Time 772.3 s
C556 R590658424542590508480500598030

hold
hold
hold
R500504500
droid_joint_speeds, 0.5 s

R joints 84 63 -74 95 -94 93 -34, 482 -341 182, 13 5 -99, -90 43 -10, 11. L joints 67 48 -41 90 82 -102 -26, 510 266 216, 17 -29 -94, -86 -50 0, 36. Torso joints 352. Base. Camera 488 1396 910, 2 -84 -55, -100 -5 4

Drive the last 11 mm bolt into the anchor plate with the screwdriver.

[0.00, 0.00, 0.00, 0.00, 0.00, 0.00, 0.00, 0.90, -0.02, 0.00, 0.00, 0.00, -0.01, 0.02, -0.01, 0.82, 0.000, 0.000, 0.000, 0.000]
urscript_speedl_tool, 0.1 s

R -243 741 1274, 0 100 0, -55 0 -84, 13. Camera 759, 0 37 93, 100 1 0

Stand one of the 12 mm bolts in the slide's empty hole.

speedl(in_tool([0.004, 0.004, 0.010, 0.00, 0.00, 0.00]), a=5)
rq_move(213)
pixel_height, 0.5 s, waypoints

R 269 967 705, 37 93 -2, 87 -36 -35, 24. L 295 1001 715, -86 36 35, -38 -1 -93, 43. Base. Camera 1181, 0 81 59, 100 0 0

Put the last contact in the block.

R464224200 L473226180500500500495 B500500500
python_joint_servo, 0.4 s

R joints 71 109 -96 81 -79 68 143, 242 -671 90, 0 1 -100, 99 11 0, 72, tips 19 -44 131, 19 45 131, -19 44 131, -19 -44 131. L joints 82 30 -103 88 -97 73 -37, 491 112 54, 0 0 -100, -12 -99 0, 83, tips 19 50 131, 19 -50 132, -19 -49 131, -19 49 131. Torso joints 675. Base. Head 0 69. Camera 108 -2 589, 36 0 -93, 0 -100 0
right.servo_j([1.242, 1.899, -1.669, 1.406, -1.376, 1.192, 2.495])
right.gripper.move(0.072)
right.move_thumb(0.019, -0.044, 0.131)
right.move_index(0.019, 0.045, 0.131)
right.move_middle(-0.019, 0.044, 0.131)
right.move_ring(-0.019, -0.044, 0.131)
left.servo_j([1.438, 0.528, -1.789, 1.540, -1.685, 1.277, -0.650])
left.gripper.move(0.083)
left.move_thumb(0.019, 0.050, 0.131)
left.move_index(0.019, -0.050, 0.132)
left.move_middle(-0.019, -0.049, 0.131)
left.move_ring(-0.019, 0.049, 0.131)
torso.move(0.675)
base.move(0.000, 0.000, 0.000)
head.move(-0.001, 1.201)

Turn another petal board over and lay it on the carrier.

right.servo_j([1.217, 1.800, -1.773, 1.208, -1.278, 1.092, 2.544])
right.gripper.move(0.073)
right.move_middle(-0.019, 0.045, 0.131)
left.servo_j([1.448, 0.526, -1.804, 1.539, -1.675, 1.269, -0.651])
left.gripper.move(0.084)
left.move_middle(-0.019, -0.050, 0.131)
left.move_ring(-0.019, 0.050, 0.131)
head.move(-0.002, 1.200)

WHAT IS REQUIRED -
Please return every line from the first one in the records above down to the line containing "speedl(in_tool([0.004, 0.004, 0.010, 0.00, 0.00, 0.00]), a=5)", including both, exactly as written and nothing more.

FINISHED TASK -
Time 772.3 s
C556 R590658424542590508480500598030

hold
hold
hold
R500504500
droid_joint_speeds, 0.5 s

R joints 84 63 -74 95 -94 93 -34, 482 -341 182, 13 5 -99, -90 43 -10, 11. L joints 67 48 -41 90 82 -102 -26, 510 266 216, 17 -29 -94, -86 -50 0, 36. Torso joints 352. Base. Camera 488 1396 910, 2 -84 -55, -100 -5 4

Drive the last 11 mm bolt into the anchor plate with the screwdriver.

[0.00, 0.00, 0.00, 0.00, 0.00, 0.00, 0.00, 0.90, -0.02, 0.00, 0.00, 0.00, -0.01, 0.02, -0.01, 0.82, 0.000, 0.000, 0.000, 0.000]
urscript_speedl_tool, 0.1 s

R -243 741 1274, 0 100 0, -55 0 -84, 13. Camera 759, 0 37 93, 100 1 0

Stand one of the 12 mm bolts in the slide's empty hole.

speedl(in_tool([0.004, 0.004, 0.010, 0.00, 0.00, 0.00]), a=5)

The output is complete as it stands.